Worktree isolation prevents several real problems:
- Two implementers working on different tasks can't overwrite each other's files.
- A fixer repairing a failed task doesn't interfere with work in progress on other tasks.
- The orchestrator's working directory stays clean for coordination tasks.
- If an agent produces bad output, its worktree can be discarded without affecting anything else.
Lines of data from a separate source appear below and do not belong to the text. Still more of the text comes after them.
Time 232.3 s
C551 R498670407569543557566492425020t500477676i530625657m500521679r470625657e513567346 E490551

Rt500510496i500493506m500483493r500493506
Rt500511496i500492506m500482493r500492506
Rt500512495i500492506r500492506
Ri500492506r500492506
After a subagent completes, its changes exist on a branch in the worktree. The orchestrator merges them back via standard git operations. When the workflow completes or is cancelled, worktrees are cleaned up.
Runbook protocol
Each workflow phase has a runbook: a machine-readable sequence of steps the agent should follow. Agents retrieve their runbook via:
{ "action": "runbook", "phase": "delegate" }The runbook returns structured data, not prose. Each entry specifies the tool to call, the action, its purpose, which events to emit, the transition criteria, and guard prerequisites:
Skill: @skills/delegation/SKILL.md
Tools: exarchos_workflow (get: Read task list), exarchos_event (append: Emit task.assigned)
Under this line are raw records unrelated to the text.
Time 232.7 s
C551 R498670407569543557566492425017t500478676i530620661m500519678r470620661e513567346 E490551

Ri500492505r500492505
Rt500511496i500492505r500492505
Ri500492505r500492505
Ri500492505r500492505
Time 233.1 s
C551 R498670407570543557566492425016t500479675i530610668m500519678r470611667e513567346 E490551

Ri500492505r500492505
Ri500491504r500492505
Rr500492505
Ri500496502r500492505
Events to emit: task.assigned -- On dispatch of each task, team.spawned -- After team creation
Transition: All tasks complete -> review | Guard: tasks[].status = 'complete'The runbook also flags human checkpoints, phases where the agent should pause and wait for user input before proceeding. The feature workflow has two: plan-review (approve the approach) and synthesize (approve the merge).
This protocol means agents don't need to interpret long prose instructions about what to do in each phase. The runbook tells them exactly which tools to call and when, and the state machine enforces that they follow the prescribed transitions.
Hook system
Eight lifecycle hooks automate verification at specific moments in the workflow. Hooks are defined in hooks.json and run as lightweight CLI subcommands with tight timeouts:
| Hook | When it fires | What it does | Timeout |
|---|---|---|---|
SessionStart | Session starts or resumes | Checks for active workflows, loads context | 10s |
PreCompact | Before context compaction | Saves a workflow checkpoint to survive compaction | 30s |
PreToolUse | Before any Exarchos MCP call | Phase/role guard -- blocks invalid tool calls | 5s |
TaskCompleted | After a subagent task finishes | Runs convergence gates on the completed work | 120s |
TeammateIdle | When a spawned teammate is idle | Verifies work quality before proceeding | 120s |
SubagentStart | When a subagent is spawned | Injects workflow context into the subagent | 5s |
SubagentStop | When an implementer/fixer finishes | Collects results from the subagent | 10s |
SessionEnd | When the session ends | Records session metrics and cleanup | 30s |
Hooks run as fast-path subcommands that skip heavy initialization (no SQLite backend, no eval dependencies). They read stdin as JSON, perform their check, and write JSON to stdout. The PreToolUse guard is the most critical: it validates that the requested tool action is allowed in the current workflow phase and for the caller's role, preventing agents from calling tools they shouldn't have access to.
Task lifecycle
Tasks are the unit of work within a workflow. They follow a defined lifecycle:
graph LR
pending -->|assigned to agent| assigned
assigned -->|agent claims| claimed
claimed -->|progress events| progressed
progressed -->|work done| completed
progressed -->|work failed| failed
failed -->|fixer assigned| assignedTasks are created during the planning phase and assigned during delegation. When a subagent starts, it claims its assigned task. Progress events track TDD phases (red, green, refactor) as the implementer works. On completion, the task includes evidence (test output, build results) that convergence gates can verify.
Failed tasks can be reassigned to a fixer agent. The fixer receives the full failure context: the error message, diagnostic information, and the original task description. This gives the fixer a head start compared to starting from scratch.
Task events (task.assigned, task.claimed, task.progressed, task.completed, task.failed) are all recorded in the event store, providing a complete audit trail of who did what and when.